Bertha Idaho (born c. 1895; date of death unknown) was an American classic female blues singer. She recorded four songs in 1928 and 1929. Little is known of her life outside music.

Idaho's work might have remained obscure but for two factors: she was mentioned by John Fahey in the liner notes for his influential debut album, Blind Joe Death, and her recordings were reissued by Rosetta Reitz.

==Career==
Idaho may have been born in Georgia about 1895. Her singing career commenced in the 1910s, in a traveling song and dance act with her husband, John. In 1915, they appeared with the Florida Blossom Minstrels and, in Milledgeville, Georgia, performed "Jelly Roll" and "Brother Low Down".

She recorded four songs: "Graveyard Love" and "You've Got the Right Eye, but You're Peeping at the Wrong Keyhole" on May 2, 1928, and "Down on Pennsylvania Avenue" and "Move It On Out of Here" on May 25, 1929, all of which were recorded in New York City.

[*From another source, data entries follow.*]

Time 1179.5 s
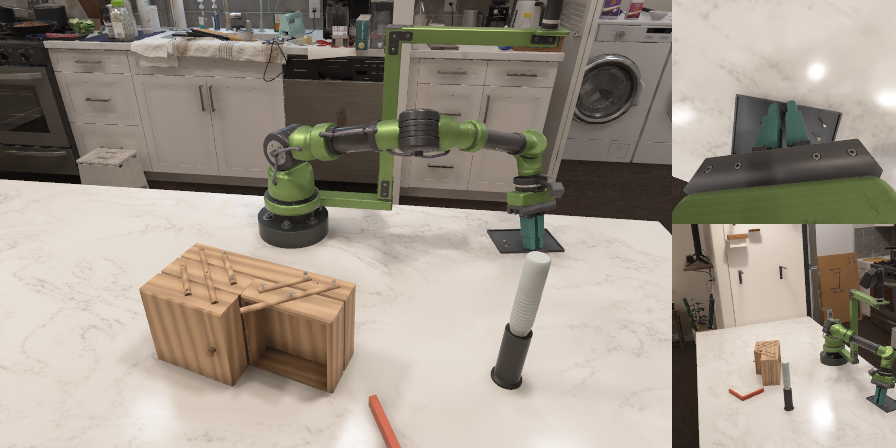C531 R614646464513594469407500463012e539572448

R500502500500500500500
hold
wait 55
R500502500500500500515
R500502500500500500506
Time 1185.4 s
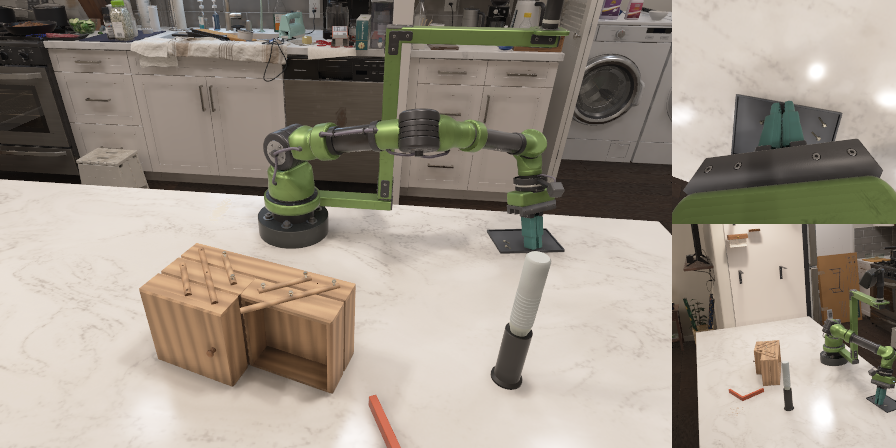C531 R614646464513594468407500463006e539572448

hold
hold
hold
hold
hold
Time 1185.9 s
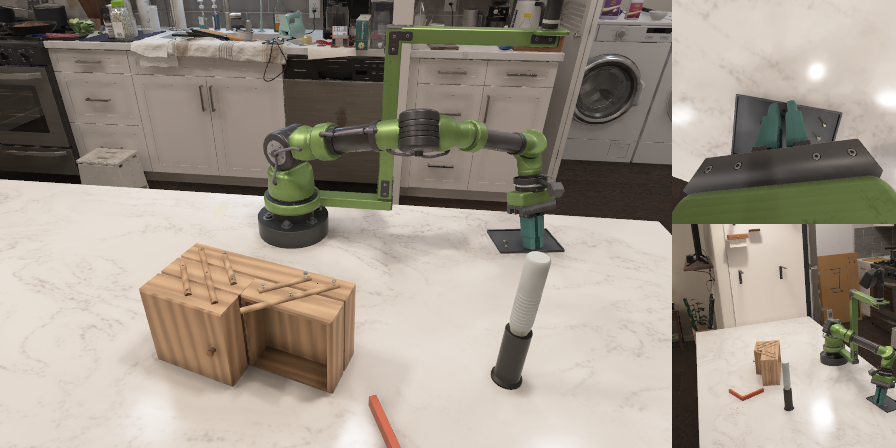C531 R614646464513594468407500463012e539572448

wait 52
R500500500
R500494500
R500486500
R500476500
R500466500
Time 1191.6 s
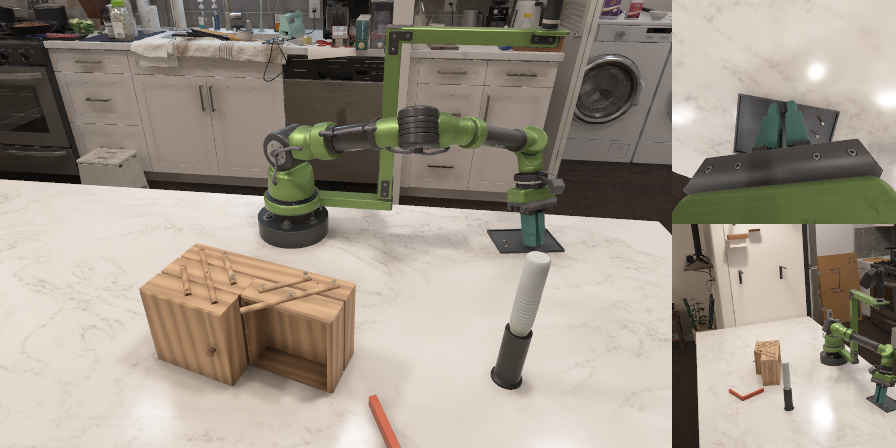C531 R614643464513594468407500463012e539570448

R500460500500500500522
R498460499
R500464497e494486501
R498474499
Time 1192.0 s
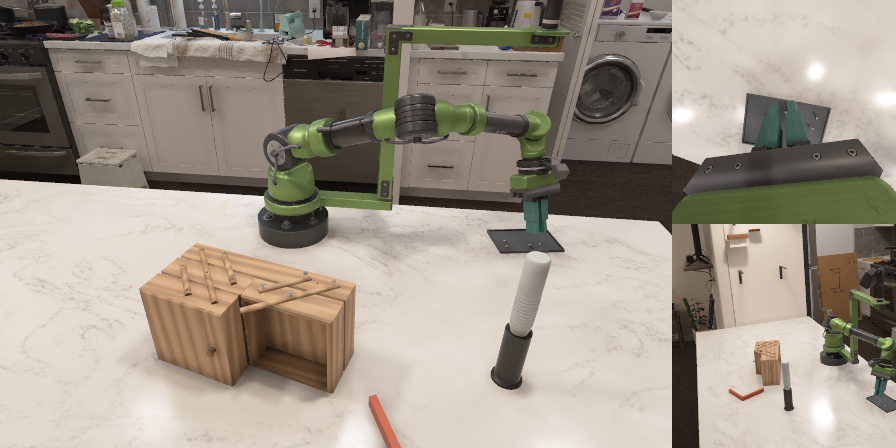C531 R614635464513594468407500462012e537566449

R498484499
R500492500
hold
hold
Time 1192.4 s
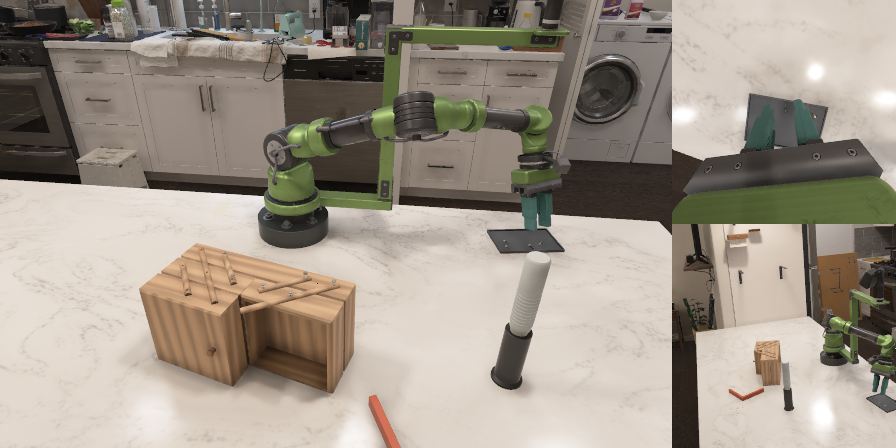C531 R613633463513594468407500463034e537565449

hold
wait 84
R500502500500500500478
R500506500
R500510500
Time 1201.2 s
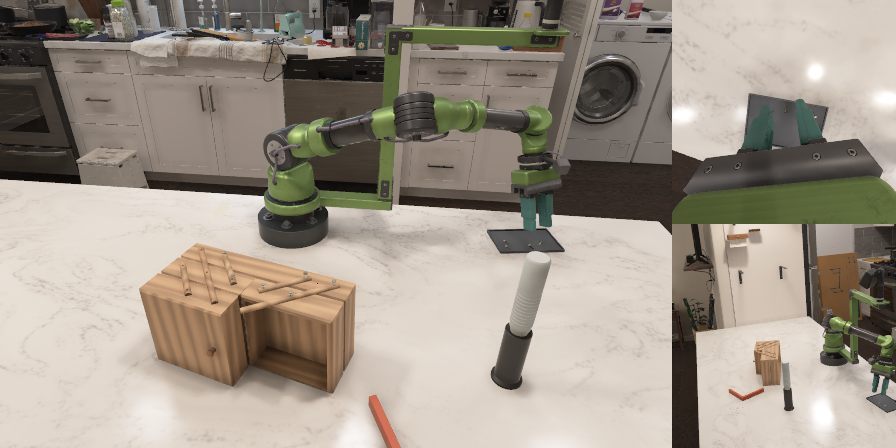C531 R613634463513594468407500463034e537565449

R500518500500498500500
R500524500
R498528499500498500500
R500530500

Tom Delaney wrote "Down on Pennsylvania Avenue", with lyrics referring to his own bad luck: "Now if you want good lovin' and want it cheap, just drop around about the middle of the week, when the broad is broke and can't pay rent, get good lovin' boys, for 15 cents." There is some dispute about whether the piano accompaniment on Idaho's recordings was by Delaney or by Clarence Williams. The labels on the records state that three of the songs were composed by Delaney; Idaho is credited as the writer of "You've Got the Right Eye, but You're Peeping at the Wrong Keyhole".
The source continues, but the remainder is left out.